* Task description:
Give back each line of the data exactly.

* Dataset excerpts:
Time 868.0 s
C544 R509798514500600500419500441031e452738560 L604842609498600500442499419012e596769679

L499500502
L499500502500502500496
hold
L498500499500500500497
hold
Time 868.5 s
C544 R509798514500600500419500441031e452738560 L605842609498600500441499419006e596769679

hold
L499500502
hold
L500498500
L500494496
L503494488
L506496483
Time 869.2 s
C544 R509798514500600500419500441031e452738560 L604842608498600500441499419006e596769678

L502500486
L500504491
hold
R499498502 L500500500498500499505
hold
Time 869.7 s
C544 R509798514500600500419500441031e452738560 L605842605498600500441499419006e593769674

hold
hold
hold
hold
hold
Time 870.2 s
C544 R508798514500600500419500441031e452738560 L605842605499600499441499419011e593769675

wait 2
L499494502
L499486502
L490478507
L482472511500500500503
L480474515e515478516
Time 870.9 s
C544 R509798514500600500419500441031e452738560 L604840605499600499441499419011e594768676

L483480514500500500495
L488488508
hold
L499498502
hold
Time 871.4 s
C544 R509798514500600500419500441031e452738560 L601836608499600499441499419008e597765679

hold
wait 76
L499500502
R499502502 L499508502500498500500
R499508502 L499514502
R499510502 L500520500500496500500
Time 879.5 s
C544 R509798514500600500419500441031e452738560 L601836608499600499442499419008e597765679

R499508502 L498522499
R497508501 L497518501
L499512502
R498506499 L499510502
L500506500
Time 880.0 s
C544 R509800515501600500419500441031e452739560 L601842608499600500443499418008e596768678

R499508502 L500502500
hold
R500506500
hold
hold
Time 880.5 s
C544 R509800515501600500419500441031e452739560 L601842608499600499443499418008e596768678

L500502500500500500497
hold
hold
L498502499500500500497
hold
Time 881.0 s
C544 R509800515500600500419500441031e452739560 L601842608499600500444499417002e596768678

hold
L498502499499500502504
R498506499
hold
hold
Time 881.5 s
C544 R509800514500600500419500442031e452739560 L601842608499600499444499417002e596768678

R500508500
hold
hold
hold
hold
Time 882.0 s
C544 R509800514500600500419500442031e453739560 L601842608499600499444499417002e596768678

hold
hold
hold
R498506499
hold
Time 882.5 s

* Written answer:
Time 868.0 s
C544 R509798514500600500419500441031e452738560 L604842609498600500442499419012e596769679

L499500502
L499500502500502500496
hold
L498500499500500500497
hold
Time 868.5 s
C544 R509798514500600500419500441031e452738560 L605842609498600500441499419006e596769679

hold
L499500502
hold
L500498500
L500494496
L503494488
L506496483
Time 869.2 s
C544 R509798514500600500419500441031e452738560 L604842608498600500441499419006e596769678

L502500486
L500504491
hold
R499498502 L500500500498500499505
hold
Time 869.7 s
C544 R509798514500600500419500441031e452738560 L605842605498600500441499419006e593769674

hold
hold
hold
hold
hold
Time 870.2 s
C544 R508798514500600500419500441031e452738560 L605842605499600499441499419011e593769675

wait 2
L499494502
L499486502
L490478507
L482472511500500500503
L480474515e515478516
Time 870.9 s
C544 R509798514500600500419500441031e452738560 L604840605499600499441499419011e594768676

L483480514500500500495
L488488508
hold
L499498502
hold
Time 871.4 s
C544 R509798514500600500419500441031e452738560 L601836608499600499441499419008e597765679

hold
wait 76
L499500502
R499502502 L499508502500498500500
R499508502 L499514502
R499510502 L500520500500496500500
Time 879.5 s
C544 R509798514500600500419500441031e452738560 L601836608499600499442499419008e597765679

R499508502 L498522499
R497508501 L497518501
L499512502
R498506499 L499510502
L500506500
Time 880.0 s
C544 R509800515501600500419500441031e452739560 L601842608499600500443499418008e596768678

R499508502 L500502500
hold
R500506500
hold
hold
Time 880.5 s
C544 R509800515501600500419500441031e452739560 L601842608499600499443499418008e596768678

L500502500500500500497
hold
hold
L498502499500500500497
hold
Time 881.0 s
C544 R509800515500600500419500441031e452739560 L601842608499600500444499417002e596768678

hold
L498502499499500502504
R498506499
hold
hold
Time 881.5 s
C544 R509800514500600500419500442031e452739560 L601842608499600499444499417002e596768678

R500508500
hold
hold
hold
hold
Time 882.0 s
C544 R509800514500600500419500442031e453739560 L601842608499600499444499417002e596768678

hold
hold
hold
R498506499
hold
Time 882.5 s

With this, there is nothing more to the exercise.